Here are two cases that look at whether the school district provided reasonable accommodations to remove the barriers and provide access to education.
One is a dismissal decision that allows it to proceed to a hearing in BC. Another is an out of province case that is a hearing decision from Manitoba. Both are important to be aware of as both cases can be used in written submissions.
First case, BC
Child (by Parents) v. Surrey School District No. 36, 2025 BCHRT 85
More important learnings from human rights decisions!!
This is a dismissal application. Parts of their complaint were dismissed but the part that is continuing is the allegation that the school didn’t incorporate professional recommendations into their child’s IEP.
The human rights tribunal is accepting this as a valid complaint, and it is proceeding.
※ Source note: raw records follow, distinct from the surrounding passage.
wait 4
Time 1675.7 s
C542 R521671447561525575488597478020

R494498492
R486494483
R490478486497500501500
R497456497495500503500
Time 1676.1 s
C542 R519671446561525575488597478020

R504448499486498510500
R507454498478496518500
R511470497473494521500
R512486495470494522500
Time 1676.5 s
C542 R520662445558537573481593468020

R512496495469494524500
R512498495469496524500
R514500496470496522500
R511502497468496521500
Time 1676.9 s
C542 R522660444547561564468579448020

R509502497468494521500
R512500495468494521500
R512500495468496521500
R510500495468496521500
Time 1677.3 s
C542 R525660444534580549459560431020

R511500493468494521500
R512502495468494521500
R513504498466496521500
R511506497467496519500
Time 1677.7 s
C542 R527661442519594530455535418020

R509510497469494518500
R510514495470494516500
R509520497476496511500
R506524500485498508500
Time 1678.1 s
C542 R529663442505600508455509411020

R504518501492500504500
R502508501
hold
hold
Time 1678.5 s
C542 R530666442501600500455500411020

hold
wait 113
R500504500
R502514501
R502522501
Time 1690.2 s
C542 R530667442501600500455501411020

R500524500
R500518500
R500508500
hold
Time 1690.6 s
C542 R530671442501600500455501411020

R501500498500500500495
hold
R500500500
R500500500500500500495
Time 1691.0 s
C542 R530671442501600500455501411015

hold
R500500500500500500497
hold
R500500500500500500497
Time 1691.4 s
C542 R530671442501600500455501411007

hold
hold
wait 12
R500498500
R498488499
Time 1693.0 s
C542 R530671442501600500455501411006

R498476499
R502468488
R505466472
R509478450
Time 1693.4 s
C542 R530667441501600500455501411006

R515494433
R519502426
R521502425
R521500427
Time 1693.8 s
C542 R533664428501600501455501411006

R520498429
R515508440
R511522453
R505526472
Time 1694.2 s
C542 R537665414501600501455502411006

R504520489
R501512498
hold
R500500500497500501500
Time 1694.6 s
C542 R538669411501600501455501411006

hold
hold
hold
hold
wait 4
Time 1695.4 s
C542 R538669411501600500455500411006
This case can be used to enhance your advocacy.
[66] The Child alleges that the School Board lost or did not read many of the reports that were provided to them, and that as a result, the recommendations contained in those reports were not incorporated into their IEPs. Therefore, they say, the Child’s disabilities were not properly accommodated. The Child says that had the IEPs been developed in line with the medical and psychoeducational recommendations contained in the reports provided to the School Board, their Parents would not have had to intervene with private support services in order to keep the Child at grade level. They say that because the recommendations in the reports were not incorporated into the Child’s IEPs, the Parents were required to provide the Child with tutoring, vision therapy, and auditory therapy, along with other interventions.
[68] The School Board admits that certain of the recommendations contained in the psychoeducational assessment and other medical reports were not included in the Child’s IEPs. However, the School Board says that the IEPs developed for the Child “are consistent with the recognized supports for students with a learning disability like dyslexia within British Columbia.” They say that many of the recommendations from the psychoeducational assessment report in particular were specific to programs available in Colorado, not in BC. They say the IEPs that have been developed for the Child were consistent with the Child’s Ministry of Education designation and “the information regarding [the Child’s] learning needs”, including the provision of a learner support teacher as well as modifications implemented by the classroom teacher. They note that the Child’s progress reports indicate that they have progressed “well” and “overall at grade level”.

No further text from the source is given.